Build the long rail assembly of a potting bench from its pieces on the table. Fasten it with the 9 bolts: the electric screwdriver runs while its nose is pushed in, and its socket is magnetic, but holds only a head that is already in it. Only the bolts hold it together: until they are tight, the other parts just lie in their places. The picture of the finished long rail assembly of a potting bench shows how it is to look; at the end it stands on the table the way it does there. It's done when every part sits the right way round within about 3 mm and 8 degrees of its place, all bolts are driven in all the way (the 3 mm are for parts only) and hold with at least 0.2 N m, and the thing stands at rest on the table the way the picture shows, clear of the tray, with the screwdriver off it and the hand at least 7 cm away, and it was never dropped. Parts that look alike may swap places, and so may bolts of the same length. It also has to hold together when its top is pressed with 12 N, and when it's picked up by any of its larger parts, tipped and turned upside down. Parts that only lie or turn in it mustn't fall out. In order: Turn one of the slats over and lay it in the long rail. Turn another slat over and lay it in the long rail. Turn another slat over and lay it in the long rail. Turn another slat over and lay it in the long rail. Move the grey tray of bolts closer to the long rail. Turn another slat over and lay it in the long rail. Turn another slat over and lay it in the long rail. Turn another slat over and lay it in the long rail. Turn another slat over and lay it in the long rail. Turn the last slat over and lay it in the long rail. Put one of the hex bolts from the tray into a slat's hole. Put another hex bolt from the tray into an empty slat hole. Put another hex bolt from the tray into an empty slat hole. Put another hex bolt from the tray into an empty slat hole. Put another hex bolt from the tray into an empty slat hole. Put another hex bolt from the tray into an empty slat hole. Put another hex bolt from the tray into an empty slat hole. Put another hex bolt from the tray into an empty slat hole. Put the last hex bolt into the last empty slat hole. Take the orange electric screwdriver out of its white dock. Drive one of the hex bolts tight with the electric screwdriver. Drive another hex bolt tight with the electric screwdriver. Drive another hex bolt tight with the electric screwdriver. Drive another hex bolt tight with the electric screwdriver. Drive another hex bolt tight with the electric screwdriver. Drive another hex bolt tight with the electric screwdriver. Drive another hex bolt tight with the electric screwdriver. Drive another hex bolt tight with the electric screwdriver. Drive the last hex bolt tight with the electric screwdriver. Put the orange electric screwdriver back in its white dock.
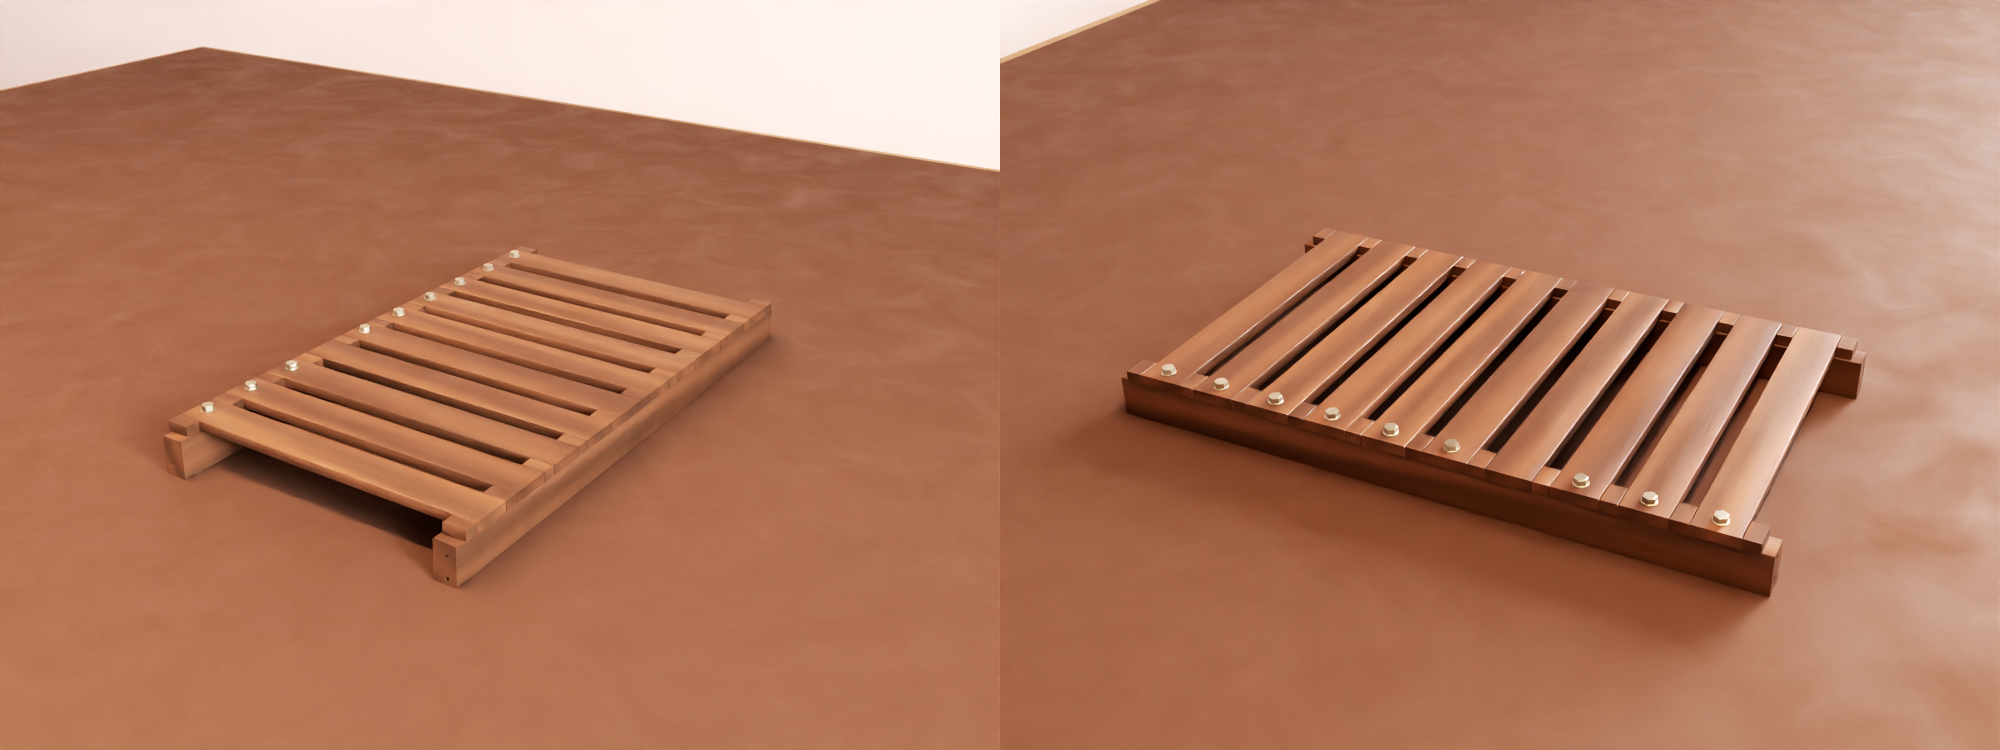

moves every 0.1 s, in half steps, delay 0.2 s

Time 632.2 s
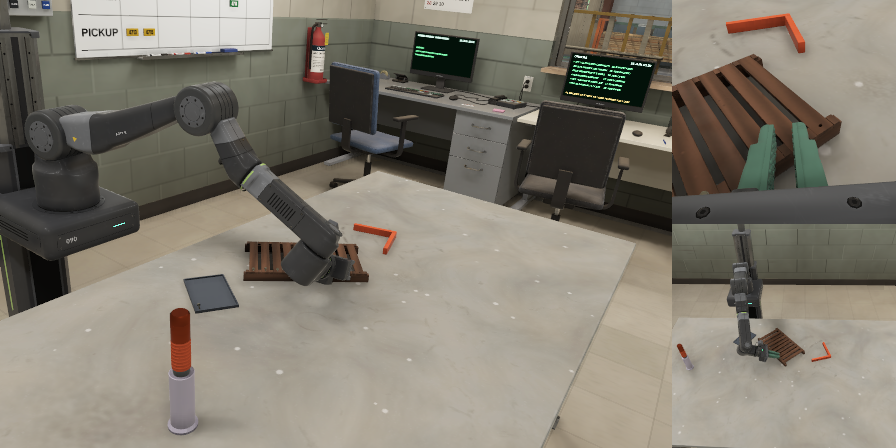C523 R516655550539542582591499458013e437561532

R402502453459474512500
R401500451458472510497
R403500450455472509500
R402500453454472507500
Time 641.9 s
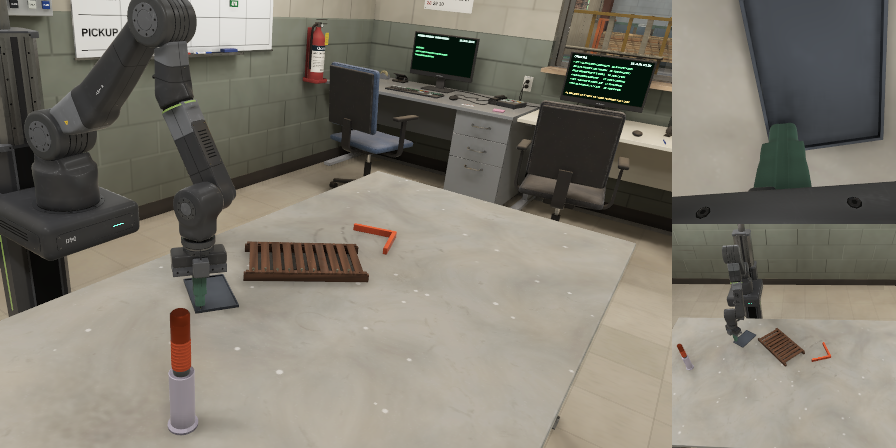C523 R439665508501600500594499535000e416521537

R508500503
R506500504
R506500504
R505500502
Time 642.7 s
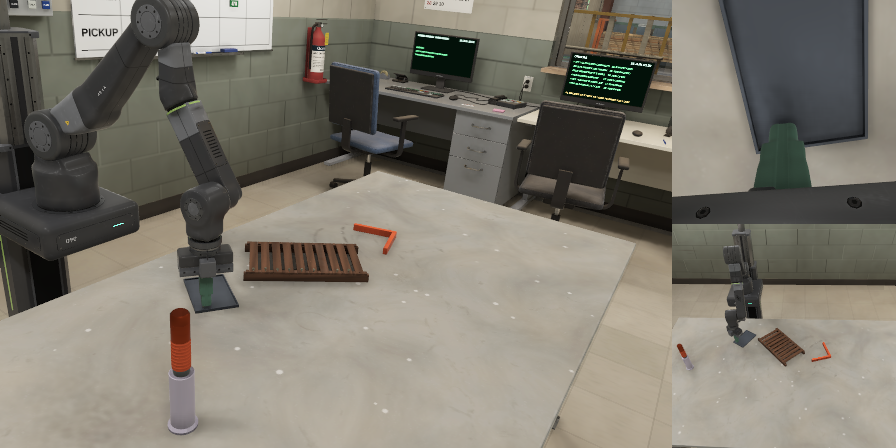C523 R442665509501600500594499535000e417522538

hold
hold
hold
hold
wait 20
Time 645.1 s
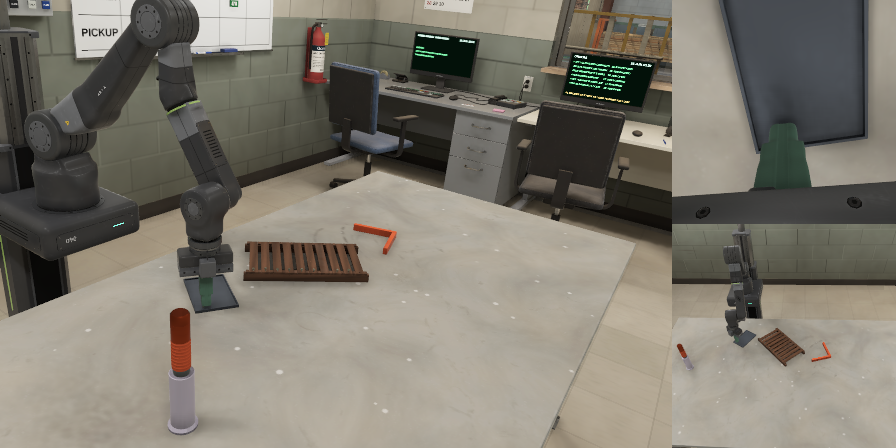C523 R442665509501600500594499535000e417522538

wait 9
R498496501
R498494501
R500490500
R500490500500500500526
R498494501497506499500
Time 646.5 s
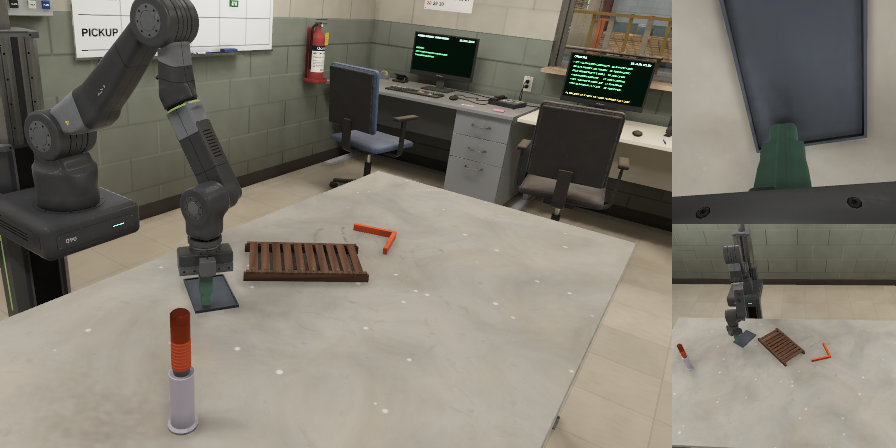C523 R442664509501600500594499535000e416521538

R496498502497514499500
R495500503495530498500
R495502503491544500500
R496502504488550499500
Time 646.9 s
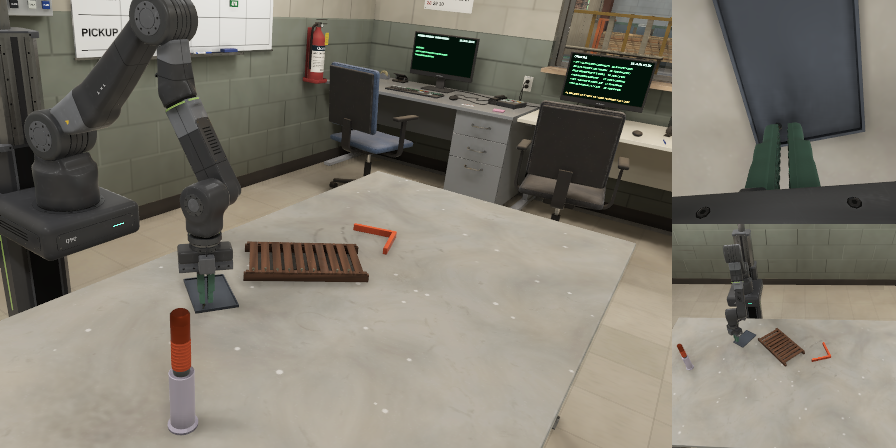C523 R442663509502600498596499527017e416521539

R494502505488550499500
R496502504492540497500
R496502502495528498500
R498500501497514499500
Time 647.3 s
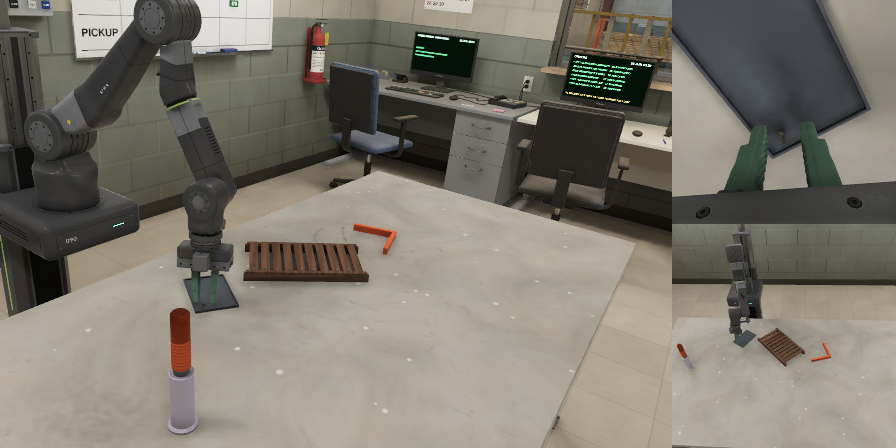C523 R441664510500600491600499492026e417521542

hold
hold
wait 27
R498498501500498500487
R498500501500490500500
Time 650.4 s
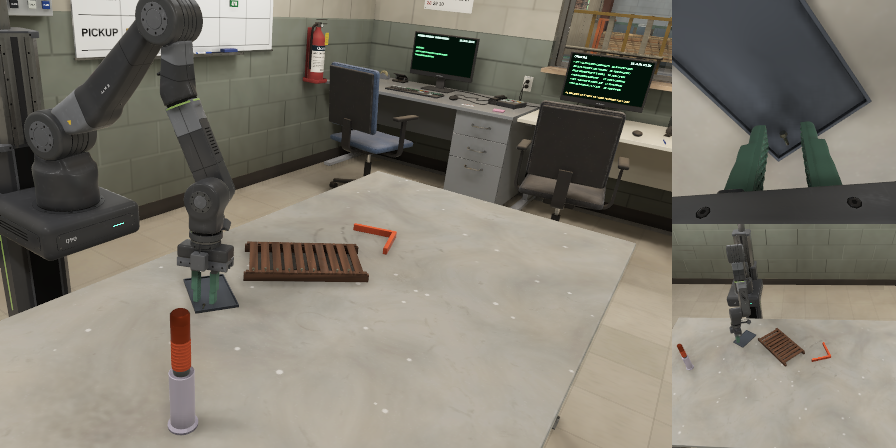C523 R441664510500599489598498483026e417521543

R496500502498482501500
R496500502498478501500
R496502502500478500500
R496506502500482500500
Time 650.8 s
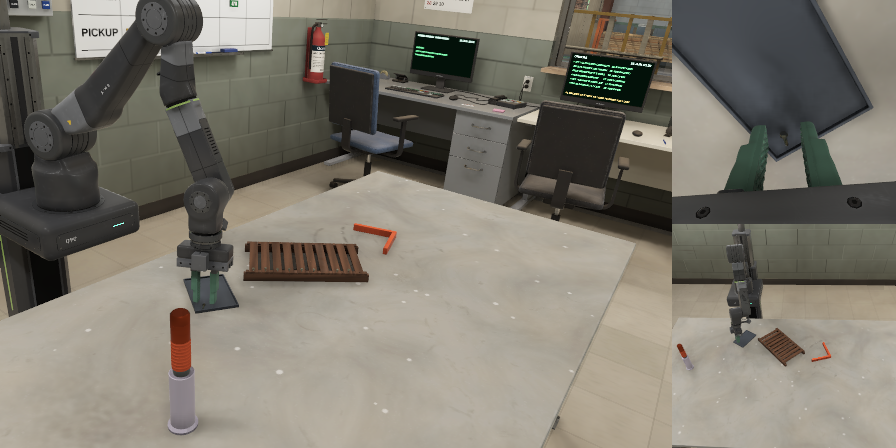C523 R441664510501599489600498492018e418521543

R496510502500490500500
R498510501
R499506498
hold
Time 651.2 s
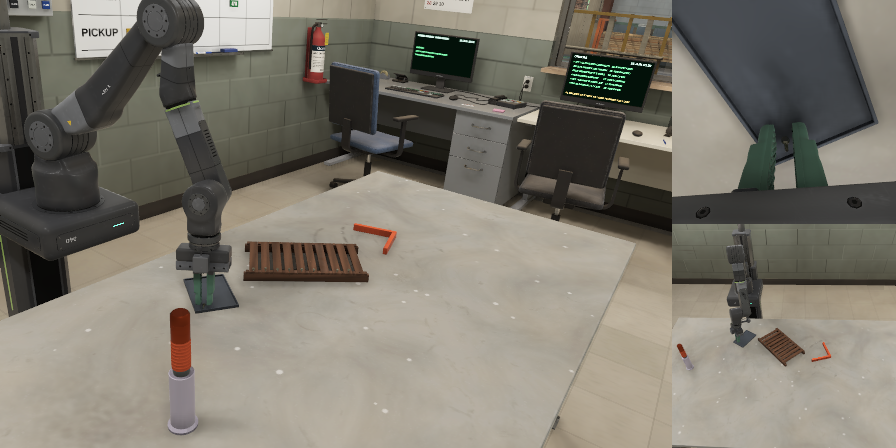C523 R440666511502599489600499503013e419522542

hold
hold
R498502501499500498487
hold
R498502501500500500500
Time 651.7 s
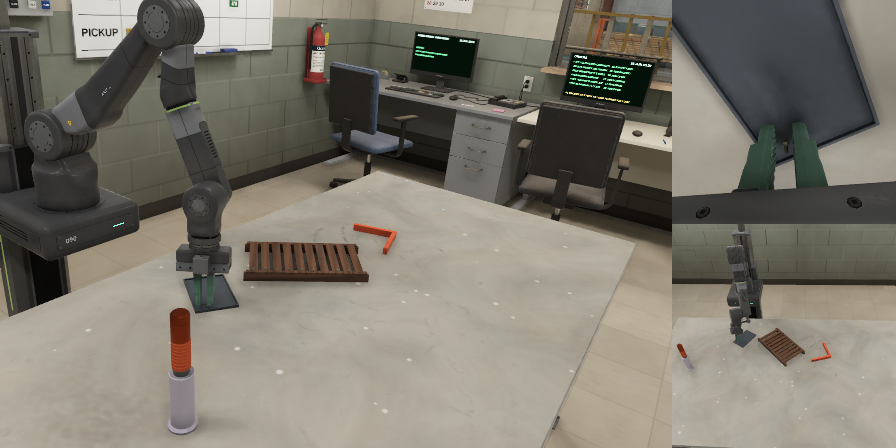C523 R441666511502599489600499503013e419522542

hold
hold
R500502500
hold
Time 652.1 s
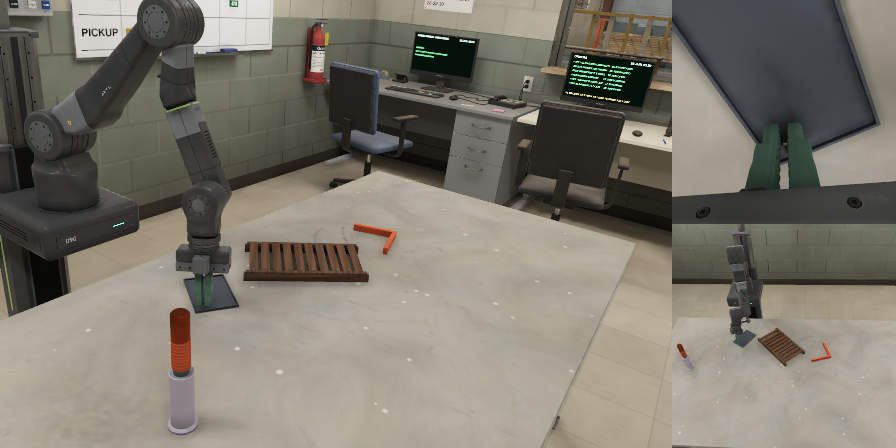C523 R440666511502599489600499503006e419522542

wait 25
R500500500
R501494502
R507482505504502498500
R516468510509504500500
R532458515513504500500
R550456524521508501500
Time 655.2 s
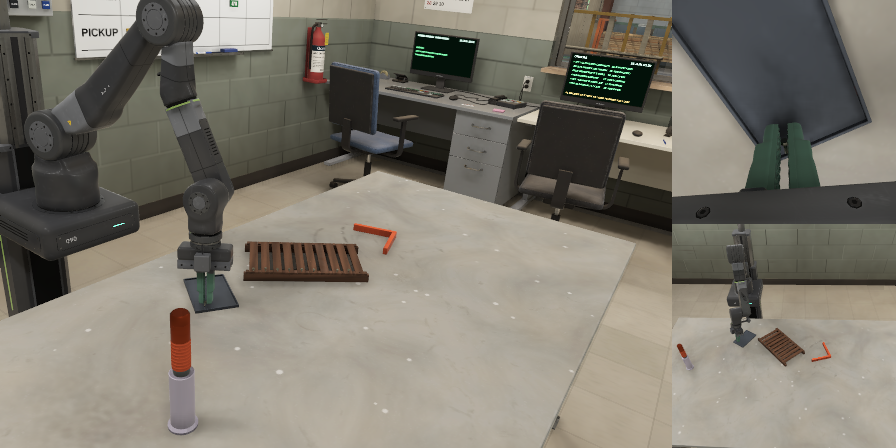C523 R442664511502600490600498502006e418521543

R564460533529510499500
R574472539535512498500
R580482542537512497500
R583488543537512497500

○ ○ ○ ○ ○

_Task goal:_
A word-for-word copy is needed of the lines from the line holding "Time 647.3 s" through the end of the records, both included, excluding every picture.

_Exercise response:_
Time 647.3 s
C523 R441664510500600491600499492026e417521542

hold
hold
wait 27
R498498501500498500487
R498500501500490500500
Time 650.4 s
C523 R441664510500599489598498483026e417521543

R496500502498482501500
R496500502498478501500
R496502502500478500500
R496506502500482500500
Time 650.8 s
C523 R441664510501599489600498492018e418521543

R496510502500490500500
R498510501
R499506498
hold
Time 651.2 s
C523 R440666511502599489600499503013e419522542

hold
hold
R498502501499500498487
hold
R498502501500500500500
Time 651.7 s
C523 R441666511502599489600499503013e419522542

hold
hold
R500502500
hold
Time 652.1 s
C523 R440666511502599489600499503006e419522542

wait 25
R500500500
R501494502
R507482505504502498500
R516468510509504500500
R532458515513504500500
R550456524521508501500
Time 655.2 s
C523 R442664511502600490600498502006e418521543

R564460533529510499500
R574472539535512498500
R580482542537512497500
R583488543537512497500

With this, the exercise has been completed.